Center on Aging to Oversee Consortium on Anti-Anxiety-Drug Misuse

Contact: Len Kaye, (207) 581- 3483, Dr. Stephen Gressitt, (207) 568-7599, George Manlove (207) 581-3756

ORONO, Maine — When it comes to abuse or misuse of prescription drugs, usually OxyContin, Oxycodone or Percocet come to mind.

But a potentially more dangerous family of drugs, benzodiazepines, often causes more overdoses and serious accidents than people realize, according to a Maine-based consortium that is working to increase awareness about the abuse and misuse of benzodiazepine drugs.

Benzodiazepines, called “benzos” for short, include drugs like Ativan (generically called Lorazepam), Xanax (alprazolam) or Valium (diazepam), which are commonly prescribed for anxiety, stress and insomnia.

“Benzos have been around for so long as ‘mother’s little helpers,’ that people tend to forget the abuse that can take place and, with the elderly, they can be responsible for hip fractures,” says Bangor psychiatrist Dr. Stevan Gressitt. He is the founder of the Maine Benzodiazepine Study Group (MBSG), which is leading a consortium of agencies, individuals and organizations, including the UMaine Center on Aging, to raise public awareness of the abuse and misuse of benzodiazepines.

“They’ve been 40 years on the market, but we haven’t paid attention to their role in motor vehicle accidents or hip fracture incidents,” Gressitt says. “It’s not that it’s not been studied, but it’s sort of under the radar since OxyContin tends to get the headlines. Benzos as a family are a significant cause of death, as opposed to a single drug.”

The Center on Aging recently received a $25,000 grant to organize and coordinate a two-day, international conference on the topic in Bangor, with people coming from the United States, Canada and Great Britain. As the initiative to collect information about and recommend solutions to benzodiazepine misuse grows, the Center now is poised to sponsor and administer the MBSG from the Orono campus.
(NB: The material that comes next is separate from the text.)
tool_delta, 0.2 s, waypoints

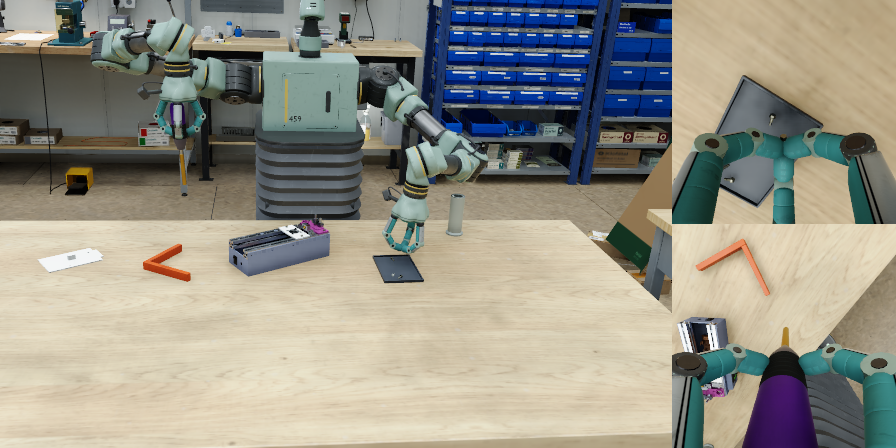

The group includes representatives from healthcare, pharmaceuticals, law enforcement and social work. Its mission is to document problems caused by benzodiazepine drugs, create a directory of preferred prescribing practices and recommend effective alternative treatment for anxiety, stress or other symptoms for which benzos are commonly prescribed. Another goal is to expand Maine’s new drug return program, a mail-back opportunity for people who no longer need the benzodiazepines or other prescription drugs to safely mail them to state drug enforcement agencies for incineration.

In most cases, prescription drugs that are no longer needed are flushed down the toilet and into municipal sewage systems. But Jennifer Crittenden, research associate at the Center on Aging, says that causes environmental problems for fish and wildlife, as narcotics flush through treatment plants and into rivers.

In an effort to reduce improper disposal of drugs, law enforcement officials in some communities have agreed to collect unneeded prescription drugs and see that they are destroyed properly, Gressitt says.

“We’re already making an impact,” Gressitt says. Law enforcement agencies have collected more than 44,000 pills from Mid-Coast area patients who no longer needed them, he says. The Penobscot County Sheriff’s Department also has picked up a significant amount of prescription drugs from Penobscot County, he says.

Those are drugs that won’t be taken accidentally by children, stolen from medicine cabinets for sale or use at parties, Gressitt says, or mixed inappropriately with other prescription drugs by people who may not realize the combinations can be dangerous.

“Every doctor can tell stories about a patient bringing in a paper bag filled with pills and saying ‘I don’t know which ones I’m supposed to be taking,’ ” he says.

For older people, adds Len Kaye, director of the Center on Aging, overuse or misuse of benzodiazepines can put such persons at greater risk of serious falls.

Additionally, the medical community is expecting difficulties in January when Medicare ends coverage for benzodiazepines. Many of the estimated 1.7 million Americans who take benzodiazepine drugs are low-income and many have developed addictions to them.

“Cold turkey is not the way to go,” says Kaye, who worries that people will substitute alcohol or other drugs that are not designed to treat symptoms for which benzos are prescribed. The Center on Aging is currently conducting research on alcohol and substance abuse by elders in Maine supported by a grant from the Maine Office of Substance Abuse.

The MBSG, now almost four years old, hopes to address benzodiazepine misuse by promoting alternative treatments whenever possible and encouraging other measures aimed at keeping prescription drugs out of the wrong hands.

“We’re beginning to bump into public policy issues and possibly can get more into practical drug policies as opposed to theoretical,” says Gressitt. “Over the last year, the Center on Aging has gotten more and more involved and has produced some research on it own.”

Kaye says Maine can be proud that a much-needed initiative to both study and reduce prescription drug misuse started here. “It’s the only group of its type known to exist,” he says. “We’re extremely pleased to be working with other individuals and organizations in the state, throughout the United States, and internationally, to address this important issue.”